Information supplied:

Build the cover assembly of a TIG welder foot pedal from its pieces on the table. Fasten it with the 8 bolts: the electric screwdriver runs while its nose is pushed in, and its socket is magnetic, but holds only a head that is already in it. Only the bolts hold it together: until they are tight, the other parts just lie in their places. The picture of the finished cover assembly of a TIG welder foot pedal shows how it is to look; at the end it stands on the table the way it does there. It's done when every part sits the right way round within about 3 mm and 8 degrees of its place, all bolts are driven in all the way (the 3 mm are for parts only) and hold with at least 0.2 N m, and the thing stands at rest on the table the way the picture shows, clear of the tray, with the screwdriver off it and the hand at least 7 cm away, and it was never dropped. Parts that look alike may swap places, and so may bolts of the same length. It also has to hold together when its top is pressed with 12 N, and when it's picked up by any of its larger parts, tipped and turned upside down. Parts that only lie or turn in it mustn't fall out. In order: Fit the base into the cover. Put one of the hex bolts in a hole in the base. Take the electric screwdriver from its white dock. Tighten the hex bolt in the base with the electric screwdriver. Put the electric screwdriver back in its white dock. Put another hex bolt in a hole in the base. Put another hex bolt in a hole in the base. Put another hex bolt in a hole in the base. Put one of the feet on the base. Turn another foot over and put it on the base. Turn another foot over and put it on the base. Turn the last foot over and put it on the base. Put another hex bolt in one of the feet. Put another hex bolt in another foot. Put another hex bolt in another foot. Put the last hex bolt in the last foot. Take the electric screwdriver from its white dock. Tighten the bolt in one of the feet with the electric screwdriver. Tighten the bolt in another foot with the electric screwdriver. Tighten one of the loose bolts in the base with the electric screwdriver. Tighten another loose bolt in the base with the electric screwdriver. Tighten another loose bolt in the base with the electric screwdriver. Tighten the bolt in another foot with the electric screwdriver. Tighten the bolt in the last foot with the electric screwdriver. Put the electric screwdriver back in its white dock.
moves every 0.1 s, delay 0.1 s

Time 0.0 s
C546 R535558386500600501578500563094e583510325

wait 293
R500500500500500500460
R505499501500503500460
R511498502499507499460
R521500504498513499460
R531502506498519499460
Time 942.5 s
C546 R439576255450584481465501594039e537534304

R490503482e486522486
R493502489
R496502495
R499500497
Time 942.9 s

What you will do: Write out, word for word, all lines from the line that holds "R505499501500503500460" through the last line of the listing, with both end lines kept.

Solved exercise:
R505499501500503500460
R511498502499507499460
R521500504498513499460
R531502506498519499460
Time 942.5 s
C546 R439576255450584481465501594039e537534304

R490503482e486522486
R493502489
R496502495
R499500497
Time 942.9 s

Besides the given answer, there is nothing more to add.